Bank syariah di Indonesia pada umumnya dalam memberikan pembiayaan murabahah, menetapkan syarat-syarat yang dibutuhkan dan prosedur yang harus ditempuh oleh musytari yang hampir sama dengan syarat dan prosedur kredit sebagaimana lazimnya yang ditetapkan oleh bank konvensional. Syarat dan ketentuan umum pembiayaan murabahah, yaitu Umum, tidak hanya diperuntukkan untuk kaum muslim saja; Harus cakap hukum, sesuai dengan KUHPerdata; Memenuhi 5C yaitu: Character (watak); Collateral (jaminan); Capital (modal); Condition of economy (prospek usaha); Capacity  (kemampuan).
Pembiayaan murabahah yang dilakukan oleh ba’i dan musytari adalah perjanjian jual-beli, jika seseorang datang kepada bank syariah dan ingin meminjam dana untuk membeli barang tertentu, misalnya mobil atau rumah, suka atau tidak suka ia harus melakukan jual-beli dengan bank syariah, bank syariah bertindak sebagai ba’i dan nasabah sebagai musytari, begitulah cara dari bank untuk memperoleh manfaat (keuntungan) yaitu dari laba penjualan atas barang bukan dari kelebihan yang disyaratkan dalam perjanjian pinjam-meminjam karena bagaimanapun juga bank syariah sebagai lembaga komersial pasti ingin mendapatkan keuntungan. Keuntungan yang diperoleh pihak  ba’i  adalah mark up (laba) dari penjualan barang dalam pembiayaan murabahah.
Besarnya mark up untuk setiap pembiayaan berbeda, besar kecilnya mark up dipengaruhi oleh besar kecilnya risiko yang ditanggung untuk pembiayaan tersebut, besarnya mark up  justru tidak dipengaruhi oleh lamanya jatuh tempo pembiayaan seperti yang biasa diterapkan dalam perjanjian kredit pada bank konvensional yang menggunakan prinsip semakin lama suatu kredit yang diberikan maka semakin banyak pula  bunga yang didapat oleh pihak bank (time value of money).

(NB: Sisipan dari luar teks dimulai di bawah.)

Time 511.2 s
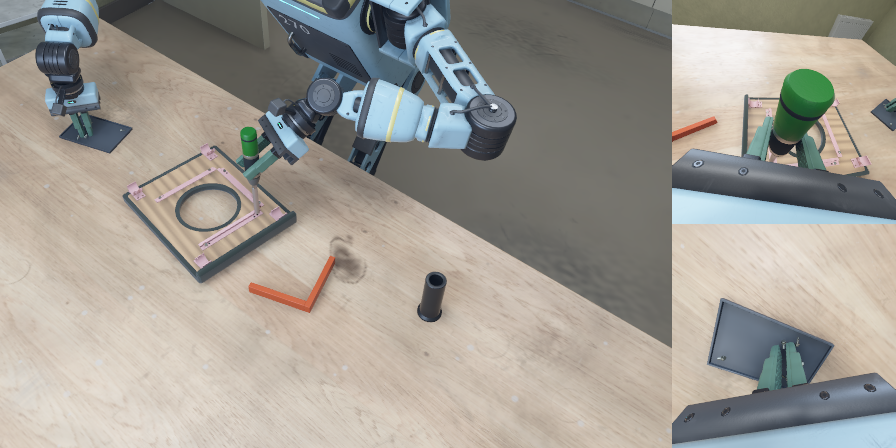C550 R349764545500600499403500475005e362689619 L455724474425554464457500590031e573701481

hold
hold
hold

Adapun Perbedaan antara murabahah dan kredit konvensional secara lebih rinci, yaitu:
  1. Prinsip dasar yang dipakai murabahah adalah akad jual beli sedangkan prinsip dasar yang dipakai oleh kredit konvesional adalah pinjam meminjam.
  2. Dalam praktek pembiayaan murabahah, hubungan antara bank syariah dan nasabahnya adalah  penjual dan pembeli, sedangkan pada praktek kredit konvensional, hubungan antara pihak bank konvensional dan nasabahnya adalah hubungan kreditur dan debitur.

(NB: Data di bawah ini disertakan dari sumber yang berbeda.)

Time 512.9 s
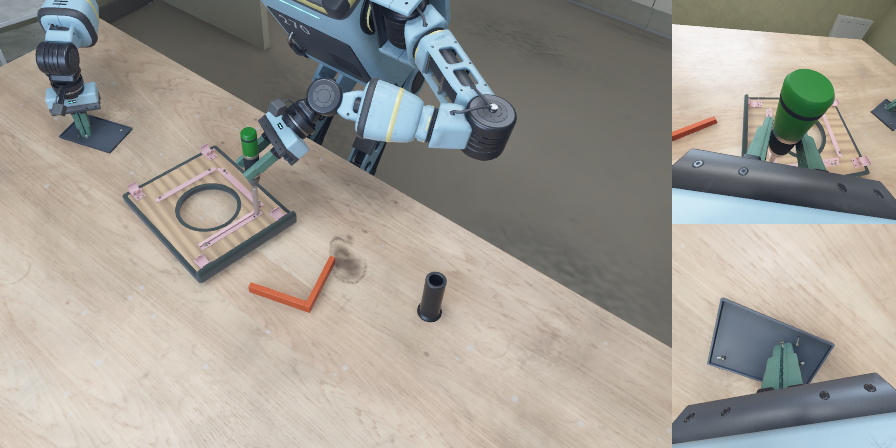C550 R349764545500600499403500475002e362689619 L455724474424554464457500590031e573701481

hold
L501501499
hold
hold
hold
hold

  3. Dalam murabahah hanya menghendaki satu harga dan tidak tergantung dengan jangka waktu pembayaran, sedangkan kredit konvensional mengharuskan adanya perbedaan pembayaran sesuai dengan jangka waktu yang telah ditentukan. Semakin lama waktu pembayaran semakin besar jumlah tanggungan yang harus dibayar.
  4. Keuntungan dalam praktek murabahah berbentuk margin penjualan yang didalamnya sudah termasuk harga jual. Sedangkan keuntungan pada kredit konvensional didasarkan pada tingkat suku bunga. Nasabah yang mendapatkan kredit dari bank konvensional dibebani kewajiban membayar cicilan beserta bunga pinjaman sekaligus.
Sumber:
Antonio, Muhammad Syafi’i, 2001, Bank Syariah dari Teori ke Praktik, Jakarta : Gema Insani Press.